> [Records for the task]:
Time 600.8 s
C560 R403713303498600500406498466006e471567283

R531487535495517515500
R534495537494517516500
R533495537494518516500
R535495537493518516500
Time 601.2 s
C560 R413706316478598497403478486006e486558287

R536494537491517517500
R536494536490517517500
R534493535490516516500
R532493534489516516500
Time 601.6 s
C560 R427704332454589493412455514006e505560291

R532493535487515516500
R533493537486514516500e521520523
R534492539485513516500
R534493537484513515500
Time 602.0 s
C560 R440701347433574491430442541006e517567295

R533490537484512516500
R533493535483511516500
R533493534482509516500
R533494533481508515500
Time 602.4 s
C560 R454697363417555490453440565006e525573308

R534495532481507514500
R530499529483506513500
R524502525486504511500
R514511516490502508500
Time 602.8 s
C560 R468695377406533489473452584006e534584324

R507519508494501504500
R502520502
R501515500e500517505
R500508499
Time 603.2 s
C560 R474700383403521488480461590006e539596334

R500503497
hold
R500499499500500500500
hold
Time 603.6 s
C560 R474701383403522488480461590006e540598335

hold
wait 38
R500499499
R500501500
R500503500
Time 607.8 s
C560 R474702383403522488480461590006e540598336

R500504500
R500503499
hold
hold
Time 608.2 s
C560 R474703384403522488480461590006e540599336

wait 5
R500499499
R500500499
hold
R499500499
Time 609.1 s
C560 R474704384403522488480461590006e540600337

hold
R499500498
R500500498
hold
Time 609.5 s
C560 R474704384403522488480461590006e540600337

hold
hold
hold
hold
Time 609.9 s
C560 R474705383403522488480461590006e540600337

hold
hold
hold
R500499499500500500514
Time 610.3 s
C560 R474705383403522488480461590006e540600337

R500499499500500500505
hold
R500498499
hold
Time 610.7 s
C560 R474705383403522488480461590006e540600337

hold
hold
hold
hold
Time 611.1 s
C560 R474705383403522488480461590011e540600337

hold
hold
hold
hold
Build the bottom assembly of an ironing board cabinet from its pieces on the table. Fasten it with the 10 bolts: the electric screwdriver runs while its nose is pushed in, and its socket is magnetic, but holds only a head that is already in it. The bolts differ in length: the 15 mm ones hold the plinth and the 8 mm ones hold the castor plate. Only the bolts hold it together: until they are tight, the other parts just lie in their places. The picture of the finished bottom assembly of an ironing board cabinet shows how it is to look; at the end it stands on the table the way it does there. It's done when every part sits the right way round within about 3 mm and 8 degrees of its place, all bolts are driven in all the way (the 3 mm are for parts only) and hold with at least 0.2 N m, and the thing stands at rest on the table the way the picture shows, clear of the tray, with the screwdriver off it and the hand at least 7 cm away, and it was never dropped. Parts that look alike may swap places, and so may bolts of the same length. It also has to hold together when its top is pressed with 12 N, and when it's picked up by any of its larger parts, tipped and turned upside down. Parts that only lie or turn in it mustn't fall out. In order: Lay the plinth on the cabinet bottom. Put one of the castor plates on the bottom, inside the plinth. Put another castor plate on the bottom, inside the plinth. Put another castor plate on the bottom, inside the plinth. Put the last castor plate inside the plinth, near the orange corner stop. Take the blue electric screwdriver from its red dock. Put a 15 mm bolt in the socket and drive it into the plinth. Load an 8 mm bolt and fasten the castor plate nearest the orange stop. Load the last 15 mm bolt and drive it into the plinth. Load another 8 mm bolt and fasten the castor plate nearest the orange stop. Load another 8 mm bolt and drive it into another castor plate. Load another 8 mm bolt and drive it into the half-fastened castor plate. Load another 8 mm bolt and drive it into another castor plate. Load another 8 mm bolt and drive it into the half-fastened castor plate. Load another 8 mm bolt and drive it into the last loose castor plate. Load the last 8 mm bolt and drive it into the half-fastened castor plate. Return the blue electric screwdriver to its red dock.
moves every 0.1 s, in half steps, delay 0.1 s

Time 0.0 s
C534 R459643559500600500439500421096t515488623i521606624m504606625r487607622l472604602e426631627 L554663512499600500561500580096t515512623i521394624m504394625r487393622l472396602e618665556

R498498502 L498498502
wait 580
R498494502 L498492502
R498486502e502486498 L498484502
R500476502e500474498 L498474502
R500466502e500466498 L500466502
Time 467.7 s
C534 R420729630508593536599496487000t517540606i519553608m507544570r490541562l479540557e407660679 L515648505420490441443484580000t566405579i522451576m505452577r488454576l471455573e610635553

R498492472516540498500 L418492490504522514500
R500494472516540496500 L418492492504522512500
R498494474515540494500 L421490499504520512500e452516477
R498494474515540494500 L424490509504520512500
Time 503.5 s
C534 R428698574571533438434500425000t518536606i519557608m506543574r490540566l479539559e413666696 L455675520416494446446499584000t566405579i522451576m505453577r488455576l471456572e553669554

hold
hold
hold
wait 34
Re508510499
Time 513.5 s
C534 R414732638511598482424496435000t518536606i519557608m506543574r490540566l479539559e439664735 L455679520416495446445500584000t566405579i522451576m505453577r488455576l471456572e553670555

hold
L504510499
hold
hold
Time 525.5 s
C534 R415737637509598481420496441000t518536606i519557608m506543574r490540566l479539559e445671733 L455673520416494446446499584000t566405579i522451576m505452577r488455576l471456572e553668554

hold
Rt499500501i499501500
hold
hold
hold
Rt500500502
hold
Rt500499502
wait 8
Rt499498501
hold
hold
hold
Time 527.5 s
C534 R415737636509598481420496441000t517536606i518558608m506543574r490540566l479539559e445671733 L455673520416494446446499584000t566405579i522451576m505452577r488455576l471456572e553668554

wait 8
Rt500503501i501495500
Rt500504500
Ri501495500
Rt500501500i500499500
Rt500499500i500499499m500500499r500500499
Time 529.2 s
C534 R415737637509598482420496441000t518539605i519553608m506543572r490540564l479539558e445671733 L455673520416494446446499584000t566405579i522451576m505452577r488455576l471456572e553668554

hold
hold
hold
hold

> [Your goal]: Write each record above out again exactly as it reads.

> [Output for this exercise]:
Time 600.8 s
C560 R403713303498600500406498466006e471567283

R531487535495517515500
R534495537494517516500
R533495537494518516500
R535495537493518516500
Time 601.2 s
C560 R413706316478598497403478486006e486558287

R536494537491517517500
R536494536490517517500
R534493535490516516500
R532493534489516516500
Time 601.6 s
C560 R427704332454589493412455514006e505560291

R532493535487515516500
R533493537486514516500e521520523
R534492539485513516500
R534493537484513515500
Time 602.0 s
C560 R440701347433574491430442541006e517567295

R533490537484512516500
R533493535483511516500
R533493534482509516500
R533494533481508515500
Time 602.4 s
C560 R454697363417555490453440565006e525573308

R534495532481507514500
R530499529483506513500
R524502525486504511500
R514511516490502508500
Time 602.8 s
C560 R468695377406533489473452584006e534584324

R507519508494501504500
R502520502
R501515500e500517505
R500508499
Time 603.2 s
C560 R474700383403521488480461590006e539596334

R500503497
hold
R500499499500500500500
hold
Time 603.6 s
C560 R474701383403522488480461590006e540598335

hold
wait 38
R500499499
R500501500
R500503500
Time 607.8 s
C560 R474702383403522488480461590006e540598336

R500504500
R500503499
hold
hold
Time 608.2 s
C560 R474703384403522488480461590006e540599336

wait 5
R500499499
R500500499
hold
R499500499
Time 609.1 s
C560 R474704384403522488480461590006e540600337

hold
R499500498
R500500498
hold
Time 609.5 s
C560 R474704384403522488480461590006e540600337

hold
hold
hold
hold
Time 609.9 s
C560 R474705383403522488480461590006e540600337

hold
hold
hold
R500499499500500500514
Time 610.3 s
C560 R474705383403522488480461590006e540600337

R500499499500500500505
hold
R500498499
hold
Time 610.7 s
C560 R474705383403522488480461590006e540600337

hold
hold
hold
hold
Time 611.1 s
C560 R474705383403522488480461590011e540600337

hold
hold
hold
hold
Build the bottom assembly of an ironing board cabinet from its pieces on the table. Fasten it with the 10 bolts: the electric screwdriver runs while its nose is pushed in, and its socket is magnetic, but holds only a head that is already in it. The bolts differ in length: the 15 mm ones hold the plinth and the 8 mm ones hold the castor plate. Only the bolts hold it together: until they are tight, the other parts just lie in their places. The picture of the finished bottom assembly of an ironing board cabinet shows how it is to look; at the end it stands on the table the way it does there. It's done when every part sits the right way round within about 3 mm and 8 degrees of its place, all bolts are driven in all the way (the 3 mm are for parts only) and hold with at least 0.2 N m, and the thing stands at rest on the table the way the picture shows, clear of the tray, with the screwdriver off it and the hand at least 7 cm away, and it was never dropped. Parts that look alike may swap places, and so may bolts of the same length. It also has to hold together when its top is pressed with 12 N, and when it's picked up by any of its larger parts, tipped and turned upside down. Parts that only lie or turn in it mustn't fall out. In order: Lay the plinth on the cabinet bottom. Put one of the castor plates on the bottom, inside the plinth. Put another castor plate on the bottom, inside the plinth. Put another castor plate on the bottom, inside the plinth. Put the last castor plate inside the plinth, near the orange corner stop. Take the blue electric screwdriver from its red dock. Put a 15 mm bolt in the socket and drive it into the plinth. Load an 8 mm bolt and fasten the castor plate nearest the orange stop. Load the last 15 mm bolt and drive it into the plinth. Load another 8 mm bolt and fasten the castor plate nearest the orange stop. Load another 8 mm bolt and drive it into another castor plate. Load another 8 mm bolt and drive it into the half-fastened castor plate. Load another 8 mm bolt and drive it into another castor plate. Load another 8 mm bolt and drive it into the half-fastened castor plate. Load another 8 mm bolt and drive it into the last loose castor plate. Load the last 8 mm bolt and drive it into the half-fastened castor plate. Return the blue electric screwdriver to its red dock.
moves every 0.1 s, in half steps, delay 0.1 s

Time 0.0 s
C534 R459643559500600500439500421096t515488623i521606624m504606625r487607622l472604602e426631627 L554663512499600500561500580096t515512623i521394624m504394625r487393622l472396602e618665556

R498498502 L498498502
wait 580
R498494502 L498492502
R498486502e502486498 L498484502
R500476502e500474498 L498474502
R500466502e500466498 L500466502
Time 467.7 s
C534 R420729630508593536599496487000t517540606i519553608m507544570r490541562l479540557e407660679 L515648505420490441443484580000t566405579i522451576m505452577r488454576l471455573e610635553

R498492472516540498500 L418492490504522514500
R500494472516540496500 L418492492504522512500
R498494474515540494500 L421490499504520512500e452516477
R498494474515540494500 L424490509504520512500
Time 503.5 s
C534 R428698574571533438434500425000t518536606i519557608m506543574r490540566l479539559e413666696 L455675520416494446446499584000t566405579i522451576m505453577r488455576l471456572e553669554

hold
hold
hold
wait 34
Re508510499
Time 513.5 s
C534 R414732638511598482424496435000t518536606i519557608m506543574r490540566l479539559e439664735 L455679520416495446445500584000t566405579i522451576m505453577r488455576l471456572e553670555

hold
L504510499
hold
hold
Time 525.5 s
C534 R415737637509598481420496441000t518536606i519557608m506543574r490540566l479539559e445671733 L455673520416494446446499584000t566405579i522451576m505452577r488455576l471456572e553668554

hold
Rt499500501i499501500
hold
hold
hold
Rt500500502
hold
Rt500499502
wait 8
Rt499498501
hold
hold
hold
Time 527.5 s
C534 R415737636509598481420496441000t517536606i518558608m506543574r490540566l479539559e445671733 L455673520416494446446499584000t566405579i522451576m505452577r488455576l471456572e553668554

wait 8
Rt500503501i501495500
Rt500504500
Ri501495500
Rt500501500i500499500
Rt500499500i500499499m500500499r500500499
Time 529.2 s
C534 R415737637509598482420496441000t518539605i519553608m506543572r490540564l479539558e445671733 L455673520416494446446499584000t566405579i522451576m505452577r488455576l471456572e553668554

hold
hold
hold
hold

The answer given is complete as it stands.